Newlywed lovers navigate ghosts, incessant monsoonal downpours, & earthquakes, a student is imprisoned in one of the world's most notorious gaols, a smuggler learns to tell stories, all against the backdrop of the century's South Asian narrative: colonization at the end of the crumbling empire, Japanese occupation, military junta rule, postcolonial border disputes. It sounds tedious but the brilliant thing is that these events do form just a backdrop while relationships & inimitable eternal weather & climate are the central focus.
Gorgeous writing. The only thing that keeps this from 5 stars is that the characters via Swarup's writing, skirt & elude meaningful discussion of trans & queer experiences of love. The passing comments of character Thapa hint at transphobia/homophobia as well as pedophilia but the writing does not allow the reader to see how Swarup as narrator perceives these attitudes. This apolitical/amoral approach disturbed me. I wanted to know, is she condoning these attitudes, does she as a writer excuse these attitudes?
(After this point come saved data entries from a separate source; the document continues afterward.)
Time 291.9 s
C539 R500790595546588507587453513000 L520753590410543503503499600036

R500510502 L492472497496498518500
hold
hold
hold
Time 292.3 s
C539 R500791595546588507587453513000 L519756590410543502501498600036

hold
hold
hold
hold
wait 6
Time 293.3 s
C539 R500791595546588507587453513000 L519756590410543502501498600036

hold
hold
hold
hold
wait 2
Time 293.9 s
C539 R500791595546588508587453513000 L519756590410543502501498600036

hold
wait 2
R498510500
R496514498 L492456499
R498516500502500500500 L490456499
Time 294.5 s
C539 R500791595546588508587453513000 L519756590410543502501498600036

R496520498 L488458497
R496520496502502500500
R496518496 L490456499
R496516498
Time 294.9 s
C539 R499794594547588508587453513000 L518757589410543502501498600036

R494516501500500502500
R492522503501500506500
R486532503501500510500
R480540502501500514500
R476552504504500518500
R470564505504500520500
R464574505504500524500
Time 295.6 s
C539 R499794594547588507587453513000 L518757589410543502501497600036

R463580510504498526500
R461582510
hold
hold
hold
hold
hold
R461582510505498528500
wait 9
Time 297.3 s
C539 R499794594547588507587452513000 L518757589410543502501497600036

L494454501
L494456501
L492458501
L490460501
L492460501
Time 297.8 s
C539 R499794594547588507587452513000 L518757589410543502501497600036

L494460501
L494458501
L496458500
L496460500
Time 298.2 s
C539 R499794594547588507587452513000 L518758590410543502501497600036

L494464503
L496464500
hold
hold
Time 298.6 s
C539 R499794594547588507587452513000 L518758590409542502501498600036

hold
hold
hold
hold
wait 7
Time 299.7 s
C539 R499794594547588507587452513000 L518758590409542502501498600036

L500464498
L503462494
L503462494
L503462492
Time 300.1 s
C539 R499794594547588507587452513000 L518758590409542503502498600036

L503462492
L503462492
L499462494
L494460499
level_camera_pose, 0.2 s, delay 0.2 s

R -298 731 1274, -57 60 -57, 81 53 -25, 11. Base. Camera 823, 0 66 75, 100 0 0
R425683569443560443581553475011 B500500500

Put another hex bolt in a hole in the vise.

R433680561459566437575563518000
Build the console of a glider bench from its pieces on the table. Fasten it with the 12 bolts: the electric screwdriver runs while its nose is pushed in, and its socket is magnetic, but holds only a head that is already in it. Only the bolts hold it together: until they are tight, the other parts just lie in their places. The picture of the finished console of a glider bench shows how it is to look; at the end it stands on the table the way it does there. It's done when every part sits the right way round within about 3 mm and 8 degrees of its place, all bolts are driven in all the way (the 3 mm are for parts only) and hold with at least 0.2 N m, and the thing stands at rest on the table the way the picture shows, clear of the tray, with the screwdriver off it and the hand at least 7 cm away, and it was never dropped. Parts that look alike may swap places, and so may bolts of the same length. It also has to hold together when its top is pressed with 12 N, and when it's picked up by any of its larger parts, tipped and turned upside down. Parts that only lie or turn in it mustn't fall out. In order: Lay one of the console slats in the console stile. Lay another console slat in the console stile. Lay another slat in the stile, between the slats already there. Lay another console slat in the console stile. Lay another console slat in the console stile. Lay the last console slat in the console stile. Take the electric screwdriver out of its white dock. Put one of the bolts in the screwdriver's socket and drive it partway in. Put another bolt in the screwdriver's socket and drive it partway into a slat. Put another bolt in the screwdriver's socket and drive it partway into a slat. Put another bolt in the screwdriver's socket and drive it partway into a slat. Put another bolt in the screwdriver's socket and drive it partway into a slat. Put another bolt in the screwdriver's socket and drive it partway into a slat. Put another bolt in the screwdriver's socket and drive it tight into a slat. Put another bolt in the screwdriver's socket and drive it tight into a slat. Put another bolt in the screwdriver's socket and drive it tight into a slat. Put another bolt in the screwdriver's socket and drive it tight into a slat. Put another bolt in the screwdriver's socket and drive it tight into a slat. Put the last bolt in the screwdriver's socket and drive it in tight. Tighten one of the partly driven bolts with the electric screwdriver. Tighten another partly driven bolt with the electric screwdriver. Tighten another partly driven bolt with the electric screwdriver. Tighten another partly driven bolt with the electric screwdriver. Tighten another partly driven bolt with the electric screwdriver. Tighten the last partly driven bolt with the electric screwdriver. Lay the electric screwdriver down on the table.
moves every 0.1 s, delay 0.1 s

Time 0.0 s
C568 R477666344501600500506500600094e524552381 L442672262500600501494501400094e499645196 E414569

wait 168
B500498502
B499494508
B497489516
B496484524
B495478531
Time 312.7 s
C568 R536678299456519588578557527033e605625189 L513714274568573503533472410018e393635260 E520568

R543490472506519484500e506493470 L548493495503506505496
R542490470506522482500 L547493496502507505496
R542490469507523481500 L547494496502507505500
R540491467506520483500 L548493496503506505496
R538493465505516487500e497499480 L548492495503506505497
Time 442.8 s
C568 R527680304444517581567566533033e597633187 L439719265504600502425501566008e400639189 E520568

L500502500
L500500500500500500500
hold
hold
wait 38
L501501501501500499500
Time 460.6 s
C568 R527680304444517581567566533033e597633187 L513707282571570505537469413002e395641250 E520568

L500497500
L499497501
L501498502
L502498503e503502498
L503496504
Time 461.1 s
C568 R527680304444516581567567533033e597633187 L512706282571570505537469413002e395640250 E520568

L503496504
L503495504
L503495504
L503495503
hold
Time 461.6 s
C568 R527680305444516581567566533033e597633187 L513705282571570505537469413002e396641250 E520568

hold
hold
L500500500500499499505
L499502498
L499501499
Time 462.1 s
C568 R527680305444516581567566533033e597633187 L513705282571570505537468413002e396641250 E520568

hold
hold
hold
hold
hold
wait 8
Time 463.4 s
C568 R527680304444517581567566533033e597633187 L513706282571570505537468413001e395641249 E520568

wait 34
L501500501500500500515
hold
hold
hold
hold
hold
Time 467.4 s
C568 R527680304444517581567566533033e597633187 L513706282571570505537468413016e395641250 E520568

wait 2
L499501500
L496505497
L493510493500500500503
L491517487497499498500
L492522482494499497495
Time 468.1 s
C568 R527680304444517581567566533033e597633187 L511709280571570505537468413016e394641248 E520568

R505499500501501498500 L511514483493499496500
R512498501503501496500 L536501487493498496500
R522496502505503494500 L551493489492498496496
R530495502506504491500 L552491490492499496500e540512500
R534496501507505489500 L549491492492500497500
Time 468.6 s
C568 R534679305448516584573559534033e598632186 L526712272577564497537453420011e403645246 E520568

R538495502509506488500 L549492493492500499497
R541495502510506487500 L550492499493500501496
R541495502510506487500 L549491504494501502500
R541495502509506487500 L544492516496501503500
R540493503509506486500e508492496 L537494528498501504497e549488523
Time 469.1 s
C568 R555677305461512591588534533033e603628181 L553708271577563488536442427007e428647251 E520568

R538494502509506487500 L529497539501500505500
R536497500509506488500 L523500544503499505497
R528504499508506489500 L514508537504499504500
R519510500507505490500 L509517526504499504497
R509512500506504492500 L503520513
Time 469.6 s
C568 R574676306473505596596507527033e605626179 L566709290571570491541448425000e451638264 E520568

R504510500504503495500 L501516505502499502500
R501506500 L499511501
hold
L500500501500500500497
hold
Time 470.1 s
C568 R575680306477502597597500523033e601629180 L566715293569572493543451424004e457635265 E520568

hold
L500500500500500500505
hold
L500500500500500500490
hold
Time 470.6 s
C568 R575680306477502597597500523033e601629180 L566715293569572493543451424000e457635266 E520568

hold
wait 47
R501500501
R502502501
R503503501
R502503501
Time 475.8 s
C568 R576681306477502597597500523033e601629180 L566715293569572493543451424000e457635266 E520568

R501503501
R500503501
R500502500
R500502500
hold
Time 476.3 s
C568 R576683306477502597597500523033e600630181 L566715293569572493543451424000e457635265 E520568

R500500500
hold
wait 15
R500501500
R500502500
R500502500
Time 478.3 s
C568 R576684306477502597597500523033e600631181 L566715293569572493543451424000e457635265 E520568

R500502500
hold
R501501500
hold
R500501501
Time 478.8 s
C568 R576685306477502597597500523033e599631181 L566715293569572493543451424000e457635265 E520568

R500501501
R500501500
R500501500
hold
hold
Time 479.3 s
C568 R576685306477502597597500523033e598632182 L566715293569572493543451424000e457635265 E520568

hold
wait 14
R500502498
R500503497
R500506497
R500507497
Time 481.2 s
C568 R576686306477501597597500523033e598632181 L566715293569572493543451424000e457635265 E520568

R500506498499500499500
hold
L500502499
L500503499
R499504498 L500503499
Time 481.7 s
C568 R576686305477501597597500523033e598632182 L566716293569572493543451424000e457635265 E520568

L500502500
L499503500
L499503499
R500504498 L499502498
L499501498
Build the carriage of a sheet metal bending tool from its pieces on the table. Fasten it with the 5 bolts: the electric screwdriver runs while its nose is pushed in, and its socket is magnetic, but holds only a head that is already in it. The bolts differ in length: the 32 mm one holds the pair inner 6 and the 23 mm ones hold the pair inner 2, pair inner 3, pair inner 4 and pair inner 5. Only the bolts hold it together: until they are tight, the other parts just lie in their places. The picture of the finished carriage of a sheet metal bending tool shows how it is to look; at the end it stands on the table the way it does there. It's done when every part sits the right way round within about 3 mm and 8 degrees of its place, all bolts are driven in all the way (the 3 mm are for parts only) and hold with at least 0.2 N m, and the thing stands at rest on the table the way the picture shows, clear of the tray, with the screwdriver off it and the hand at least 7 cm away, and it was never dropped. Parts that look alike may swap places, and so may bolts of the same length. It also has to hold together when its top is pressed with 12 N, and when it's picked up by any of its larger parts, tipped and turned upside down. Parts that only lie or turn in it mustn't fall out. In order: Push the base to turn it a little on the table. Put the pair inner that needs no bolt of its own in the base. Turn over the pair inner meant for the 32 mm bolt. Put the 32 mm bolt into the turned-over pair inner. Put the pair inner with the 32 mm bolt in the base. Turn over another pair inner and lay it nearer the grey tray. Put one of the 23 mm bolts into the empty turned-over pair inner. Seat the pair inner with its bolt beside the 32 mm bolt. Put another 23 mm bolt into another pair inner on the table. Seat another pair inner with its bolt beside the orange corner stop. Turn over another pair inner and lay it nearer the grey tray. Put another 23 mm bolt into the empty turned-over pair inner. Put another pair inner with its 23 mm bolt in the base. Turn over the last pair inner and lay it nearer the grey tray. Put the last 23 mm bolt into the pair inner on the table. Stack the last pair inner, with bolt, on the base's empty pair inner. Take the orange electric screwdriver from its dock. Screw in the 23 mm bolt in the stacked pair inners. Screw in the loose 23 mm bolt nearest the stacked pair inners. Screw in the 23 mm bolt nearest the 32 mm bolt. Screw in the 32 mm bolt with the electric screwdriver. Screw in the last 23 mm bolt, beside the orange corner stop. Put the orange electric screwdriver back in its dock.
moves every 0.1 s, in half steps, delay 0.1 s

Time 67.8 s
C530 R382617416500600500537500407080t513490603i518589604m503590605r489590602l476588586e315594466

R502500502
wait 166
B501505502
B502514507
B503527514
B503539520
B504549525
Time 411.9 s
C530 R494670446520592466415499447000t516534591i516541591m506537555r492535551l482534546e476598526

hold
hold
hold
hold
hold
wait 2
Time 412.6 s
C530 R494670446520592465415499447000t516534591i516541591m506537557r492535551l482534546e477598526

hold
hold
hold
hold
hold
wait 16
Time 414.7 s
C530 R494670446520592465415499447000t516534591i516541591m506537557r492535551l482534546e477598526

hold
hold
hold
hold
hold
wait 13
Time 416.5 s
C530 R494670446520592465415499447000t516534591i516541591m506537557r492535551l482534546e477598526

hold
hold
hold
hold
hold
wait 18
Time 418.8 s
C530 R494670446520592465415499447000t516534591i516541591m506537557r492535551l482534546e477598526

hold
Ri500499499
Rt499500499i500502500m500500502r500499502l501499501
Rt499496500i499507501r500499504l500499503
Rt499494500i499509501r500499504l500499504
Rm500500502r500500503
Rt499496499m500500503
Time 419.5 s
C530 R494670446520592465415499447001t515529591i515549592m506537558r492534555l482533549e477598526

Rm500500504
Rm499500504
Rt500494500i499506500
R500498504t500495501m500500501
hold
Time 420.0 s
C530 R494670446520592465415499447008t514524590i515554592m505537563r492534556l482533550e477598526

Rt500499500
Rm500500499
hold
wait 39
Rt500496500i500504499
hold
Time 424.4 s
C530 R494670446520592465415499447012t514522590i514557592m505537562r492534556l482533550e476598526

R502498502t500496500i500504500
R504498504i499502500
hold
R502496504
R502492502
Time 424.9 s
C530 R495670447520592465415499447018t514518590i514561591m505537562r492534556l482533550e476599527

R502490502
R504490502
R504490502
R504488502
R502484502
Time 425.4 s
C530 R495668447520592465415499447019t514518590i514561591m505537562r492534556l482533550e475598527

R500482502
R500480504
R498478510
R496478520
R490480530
There is also some subtext that Rana is queer, but exploration of his experiences of queer love & longing are kept almost imperceptible, & are eschewed in favour of a poetic reverie whose affections are only specific for other more traditionally accepted forms of affection. I felt these choices demonstrated a lack of courage & conviction in Swarup, & broke my suspension of disbelief, uncharacteristically for Swarup's writing is otherwise all-engrossing. My favourite relationship was probably between the bidi smoking Kashmiri septugenarian Ghazala and the lovestruck octogenarian Tibetan Apo. But the first half of the book focusing on Girija Prasad & Chanda Devi is definitely the most well-wriiten, engaging, & vivid.
So worth reading. Can't wait to see what Swarup writes next. Definitely on my list of favourite reads of the year.
As dense as fruitcake, but the entangling imagery of love and nature is worth wading through it.